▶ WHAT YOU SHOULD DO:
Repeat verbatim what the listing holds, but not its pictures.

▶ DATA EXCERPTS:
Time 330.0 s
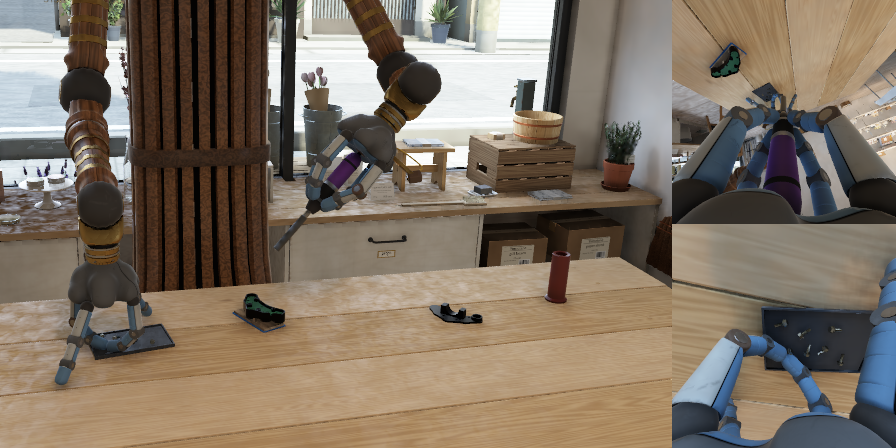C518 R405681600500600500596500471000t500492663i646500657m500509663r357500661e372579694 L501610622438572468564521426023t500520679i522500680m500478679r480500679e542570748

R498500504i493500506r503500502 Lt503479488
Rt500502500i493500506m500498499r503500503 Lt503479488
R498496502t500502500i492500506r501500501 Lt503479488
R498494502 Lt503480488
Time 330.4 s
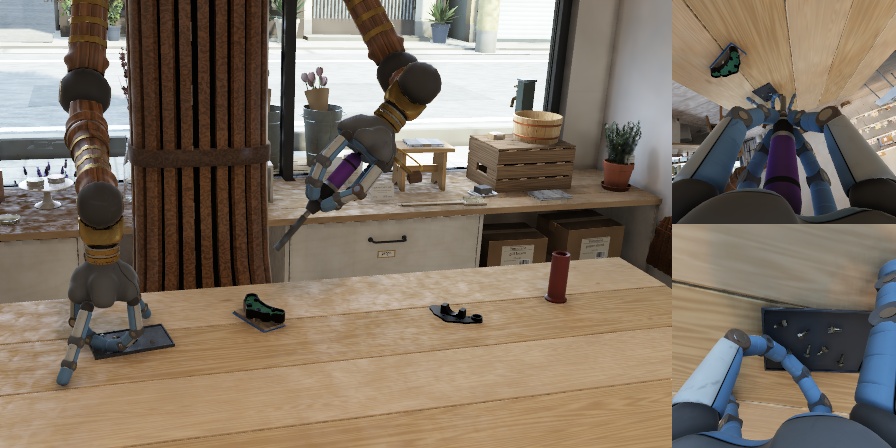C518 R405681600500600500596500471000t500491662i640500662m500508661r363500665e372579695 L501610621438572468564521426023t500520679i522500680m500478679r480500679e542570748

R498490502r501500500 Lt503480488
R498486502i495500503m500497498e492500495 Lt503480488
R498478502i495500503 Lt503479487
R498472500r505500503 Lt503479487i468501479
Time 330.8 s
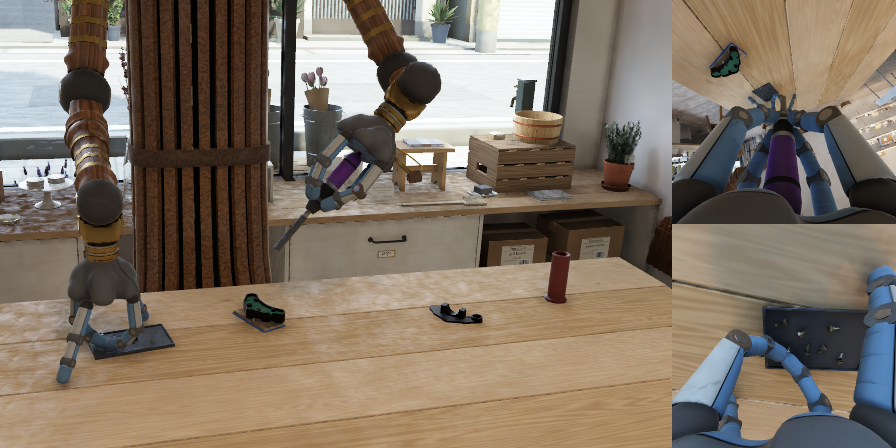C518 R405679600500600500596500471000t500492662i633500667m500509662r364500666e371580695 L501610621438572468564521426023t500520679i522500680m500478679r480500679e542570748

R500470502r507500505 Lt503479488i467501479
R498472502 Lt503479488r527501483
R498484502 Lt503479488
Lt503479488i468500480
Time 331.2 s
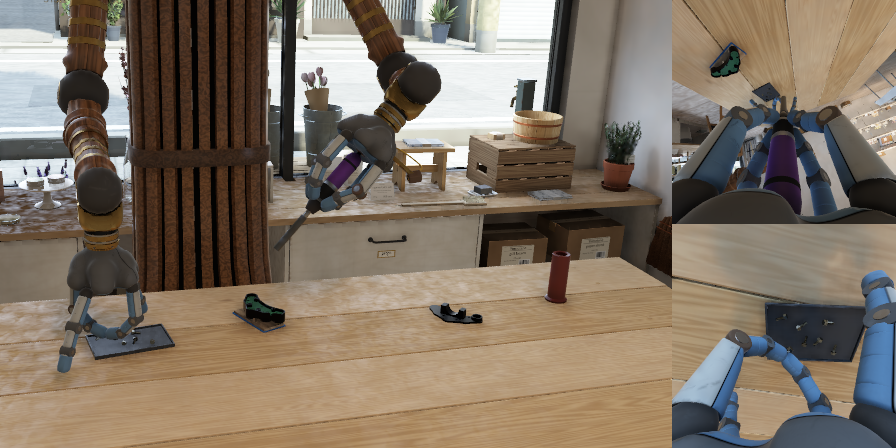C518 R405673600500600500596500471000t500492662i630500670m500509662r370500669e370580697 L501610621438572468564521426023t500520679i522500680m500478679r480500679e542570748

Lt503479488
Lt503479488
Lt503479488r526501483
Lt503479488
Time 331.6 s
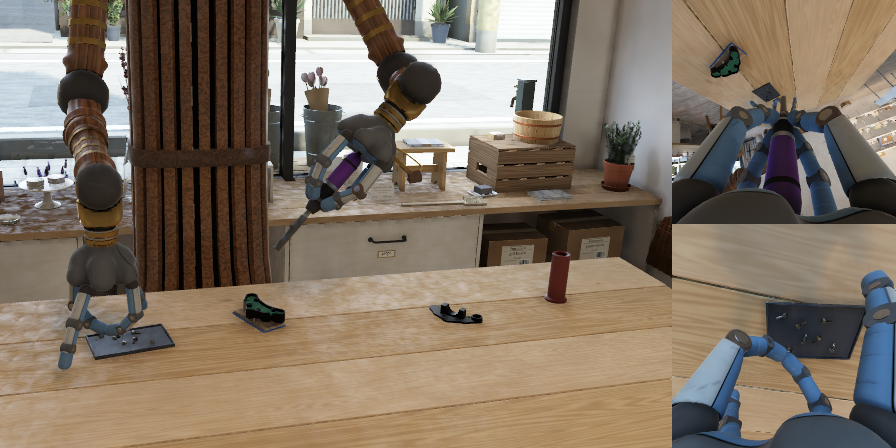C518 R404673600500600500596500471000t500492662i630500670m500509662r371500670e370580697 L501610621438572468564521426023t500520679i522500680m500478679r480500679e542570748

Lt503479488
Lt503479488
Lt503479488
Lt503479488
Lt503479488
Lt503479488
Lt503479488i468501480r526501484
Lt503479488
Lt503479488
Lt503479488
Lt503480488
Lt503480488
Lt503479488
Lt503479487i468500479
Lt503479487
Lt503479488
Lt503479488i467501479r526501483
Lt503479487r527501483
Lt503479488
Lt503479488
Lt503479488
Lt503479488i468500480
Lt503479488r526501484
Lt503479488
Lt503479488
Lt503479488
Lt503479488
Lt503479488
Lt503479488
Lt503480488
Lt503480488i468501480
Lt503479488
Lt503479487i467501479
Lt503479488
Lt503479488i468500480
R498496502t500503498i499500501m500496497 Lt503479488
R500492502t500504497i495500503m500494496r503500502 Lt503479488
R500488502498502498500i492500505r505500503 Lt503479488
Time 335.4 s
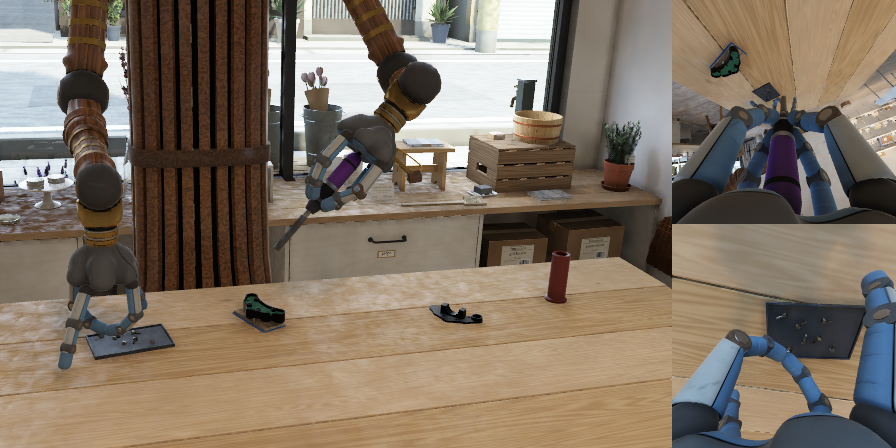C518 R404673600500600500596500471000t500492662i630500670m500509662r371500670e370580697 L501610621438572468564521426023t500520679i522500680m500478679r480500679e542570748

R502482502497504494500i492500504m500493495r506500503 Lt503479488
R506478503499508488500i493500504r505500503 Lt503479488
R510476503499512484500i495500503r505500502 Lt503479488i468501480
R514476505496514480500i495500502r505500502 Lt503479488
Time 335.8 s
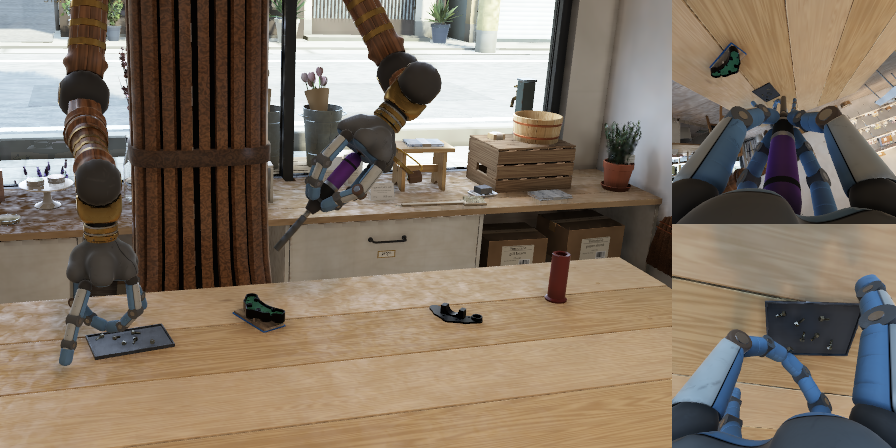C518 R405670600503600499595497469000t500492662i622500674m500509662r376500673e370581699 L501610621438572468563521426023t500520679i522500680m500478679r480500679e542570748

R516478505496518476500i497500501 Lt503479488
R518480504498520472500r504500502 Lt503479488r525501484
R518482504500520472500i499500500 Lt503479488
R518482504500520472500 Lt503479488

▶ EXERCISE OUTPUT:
Time 330.0 s
C518 R405681600500600500596500471000t500492663i646500657m500509663r357500661e372579694 L501610622438572468564521426023t500520679i522500680m500478679r480500679e542570748

R498500504i493500506r503500502 Lt503479488
Rt500502500i493500506m500498499r503500503 Lt503479488
R498496502t500502500i492500506r501500501 Lt503479488
R498494502 Lt503480488
Time 330.4 s
C518 R405681600500600500596500471000t500491662i640500662m500508661r363500665e372579695 L501610621438572468564521426023t500520679i522500680m500478679r480500679e542570748

R498490502r501500500 Lt503480488
R498486502i495500503m500497498e492500495 Lt503480488
R498478502i495500503 Lt503479487
R498472500r505500503 Lt503479487i468501479
Time 330.8 s
C518 R405679600500600500596500471000t500492662i633500667m500509662r364500666e371580695 L501610621438572468564521426023t500520679i522500680m500478679r480500679e542570748

R500470502r507500505 Lt503479488i467501479
R498472502 Lt503479488r527501483
R498484502 Lt503479488
Lt503479488i468500480
Time 331.2 s
C518 R405673600500600500596500471000t500492662i630500670m500509662r370500669e370580697 L501610621438572468564521426023t500520679i522500680m500478679r480500679e542570748

Lt503479488
Lt503479488
Lt503479488r526501483
Lt503479488
Time 331.6 s
C518 R404673600500600500596500471000t500492662i630500670m500509662r371500670e370580697 L501610621438572468564521426023t500520679i522500680m500478679r480500679e542570748

Lt503479488
Lt503479488
Lt503479488
Lt503479488
Lt503479488
Lt503479488
Lt503479488i468501480r526501484
Lt503479488
Lt503479488
Lt503479488
Lt503480488
Lt503480488
Lt503479488
Lt503479487i468500479
Lt503479487
Lt503479488
Lt503479488i467501479r526501483
Lt503479487r527501483
Lt503479488
Lt503479488
Lt503479488
Lt503479488i468500480
Lt503479488r526501484
Lt503479488
Lt503479488
Lt503479488
Lt503479488
Lt503479488
Lt503479488
Lt503480488
Lt503480488i468501480
Lt503479488
Lt503479487i467501479
Lt503479488
Lt503479488i468500480
R498496502t500503498i499500501m500496497 Lt503479488
R500492502t500504497i495500503m500494496r503500502 Lt503479488
R500488502498502498500i492500505r505500503 Lt503479488
Time 335.4 s
C518 R404673600500600500596500471000t500492662i630500670m500509662r371500670e370580697 L501610621438572468564521426023t500520679i522500680m500478679r480500679e542570748

R502482502497504494500i492500504m500493495r506500503 Lt503479488
R506478503499508488500i493500504r505500503 Lt503479488
R510476503499512484500i495500503r505500502 Lt503479488i468501480
R514476505496514480500i495500502r505500502 Lt503479488
Time 335.8 s
C518 R405670600503600499595497469000t500492662i622500674m500509662r376500673e370581699 L501610621438572468563521426023t500520679i522500680m500478679r480500679e542570748

R516478505496518476500i497500501 Lt503479488
R518480504498520472500r504500502 Lt503479488r525501484
R518482504500520472500i499500500 Lt503479488
R518482504500520472500 Lt503479488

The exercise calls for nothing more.